Au Sénégal, l’augmentation des cas de noyade dans les plages est une chose qui perdure. Selon les chiffres de l’association sénégalaise des maitres-nageurs, sur 347 décès par noyade en 2021, 9 ont été enregistrés dans la ville de Dakar.

La mer tue autant que les routes. Chaque année, entre 250 et 275 personnes meurent noyées alors qu’entre 400 et 500 individus perdent la vie dans des accidents de la circulation. Dans la période de janvier au 12 juillet dernier, il a été enregistré 89 décès sur 110 cas de noyade signalés. C’est une hécatombe. Colonel Papa Michel Diatta, du Groupement des sapeurs-pompiers, rappelle que les plages interdites aux baignades enregistrent plus de victimes. Même si le pays a connu une chute du nombre de décès en 2021, la raison est liée à la survenue de la pandémie du Covid-19, qui avait entraîné l’interdiction des plages dans le cadre du train de mesures prises pour limiter la propagation du virus.

« La participation de l’Etat du Sénégal »

«Nous aurons trois catégories de plage.
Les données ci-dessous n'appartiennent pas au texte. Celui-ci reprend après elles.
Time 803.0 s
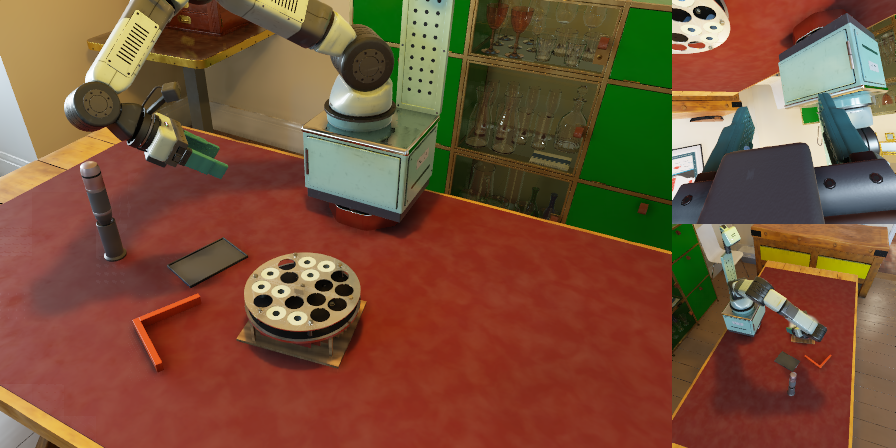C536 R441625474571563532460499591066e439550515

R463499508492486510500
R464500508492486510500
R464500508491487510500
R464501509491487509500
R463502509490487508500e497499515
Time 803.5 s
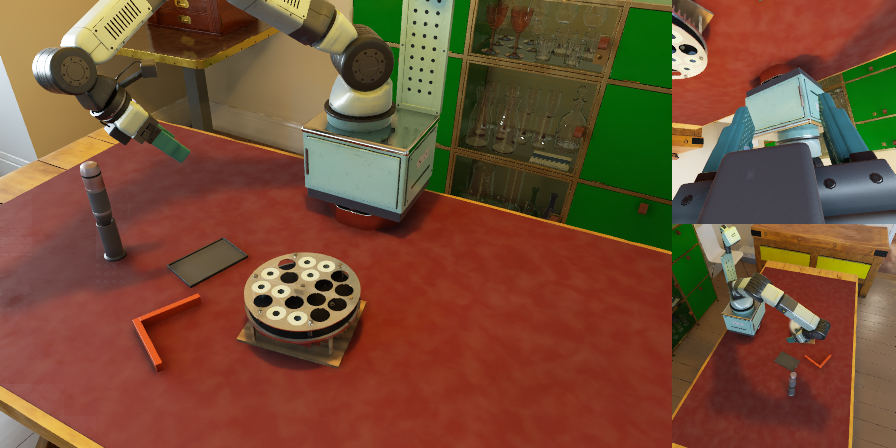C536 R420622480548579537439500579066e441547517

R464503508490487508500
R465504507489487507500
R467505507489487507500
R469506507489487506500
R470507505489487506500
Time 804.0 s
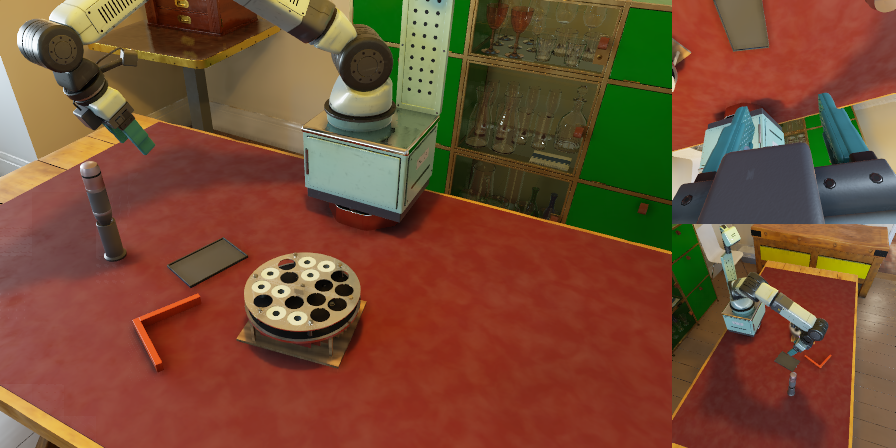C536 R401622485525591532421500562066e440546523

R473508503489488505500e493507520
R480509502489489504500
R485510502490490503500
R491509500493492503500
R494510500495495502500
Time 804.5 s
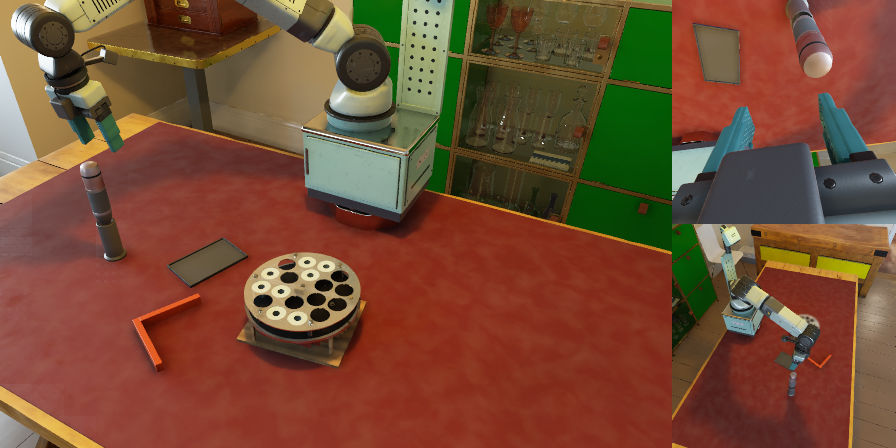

La première concerne les plages où la baignade est autorisée. La deuxième concerne celles où la baignade est interdite et la troisième où il y aura des zones aménagées, balisées, surveillées, pour permettre une plus grande efficacité dans notre action», précise le ministre de l’Intérieur Antoine Diome, qui présidait ce mardi 12 juillet 2022, la réunion du Comité de Pilotage du Protocole d’Accord de partenariat portant sur la maîtrise durable des noyades dans les zones de baignade et de traversée par EMBARCATION. Il ajoute : «L’objectif recherché, poursuit-il, est d’arriver à avoir un plan définitivement approuvé avant la fin du mois de juillet.» Pour sa mise en œuvre, Antoine Diome pense qu’il faudrait «y apporter un soin particulier en lien avec les collectivités territoriales sous l’égide des deux organisations faîtières que sont l’Association des départements du Sénégal et l’Association des maires du Sénégal».